散歩好き、本好き、惰眠好き、犬大好きの彼(旦那)の戯言を僕が代弁します。

土着宗教

2011-05-13 21:53:16 | 読書ノート
さすが後半の2連休ともなると好きなジャンル(ただ考えたくない、難しいのは勘弁。)の本に手が出ます。
で、積読丘陵から次の二冊に目を通しました。

「激変! 日本古代史 卑弥呼から平城京まで 」(足立倫行 朝日新書)
古代史における「倭国」の体制について書かれています。

「日本の道教遺跡を歩く」(福永 光司 ・ 千田 稔・ 高橋 徹 朝日選書)
古代史における人々の精神の源流について書かれています。

「激変! 日本古代史 卑弥呼から平城京まで」について

邪馬台国の九州説、近畿説、倭国の女王卑弥呼の陵墓、吉備・出雲で墳丘墓、聖徳太子と大化改新、伊勢神宮の誕生等について書かれています。
著者は、文献学者大山誠一氏の説に多くを負うと語っており、「邪馬台国は九州にあった」とか「箸墓古墳の被埋葬者は誰だ。

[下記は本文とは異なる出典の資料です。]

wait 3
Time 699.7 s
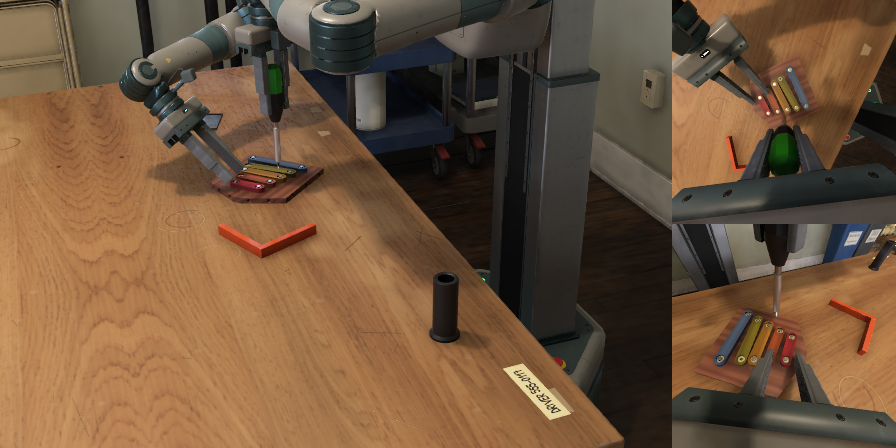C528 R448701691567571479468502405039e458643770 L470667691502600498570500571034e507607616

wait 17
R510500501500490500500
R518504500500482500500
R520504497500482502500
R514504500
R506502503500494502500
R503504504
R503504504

」と踏み込んだ仮説を構築するまでには至っていません。
これは、素人の古代史を研究している者の限界であり、また、素人ゆえの知的な楽しみでもあると考えます。

古事記の偽書説が以前からありますが、この本においても取り上げられており、序文の偽造の可能性があるとされていますが、学界では相手にされていないと。
ど素人の僕は、序文の偽造説に分があると妄想しています。


「激変! 日本古代史 卑弥呼から平城京まで 」

「日本の道教遺跡を歩く」について

この本は学術的であり、天武天皇が向かった吉野には、いったい何があったのか、なぜ桓武天皇は、長岡京にこだわって造都したのか、出雲・伊勢・宇佐の三大社のなりたちなどについて、また、京都、吉野、出雲など日本各地の古代遺跡を探訪し、日本の信仰の源流をたどっており、道教の影響を検証しています。

本書とは逸れますが、天皇の称号の由来を道教の「天皇大帝」に、また、宮中の四方拝の儀式は道教の宗教儀礼そのまま、天皇大帝の聖なる権威を象徴するものとして鏡と剣の二種の神器であり、中臣氏(中臣鎌足か?未確認)が三種説を主張して勾玉が加わり、三種の神器となったとされています。

また、現在の市民の生活の、元旦、初詣、節分、宮参り、ひなまつり、端午の節句、七夕、お札、お守り、おみくじ、門松、 注連縄、流し雛、易者等は道教に由来するものです。

当時、倭国では国全体が道教の強い影響を受けていたことが分かります。

本書は、近代、道教の影響を疎んじているが、その理由は、道教は土着宗教のため儒教、仏教より「下」と見ているためと指摘しています。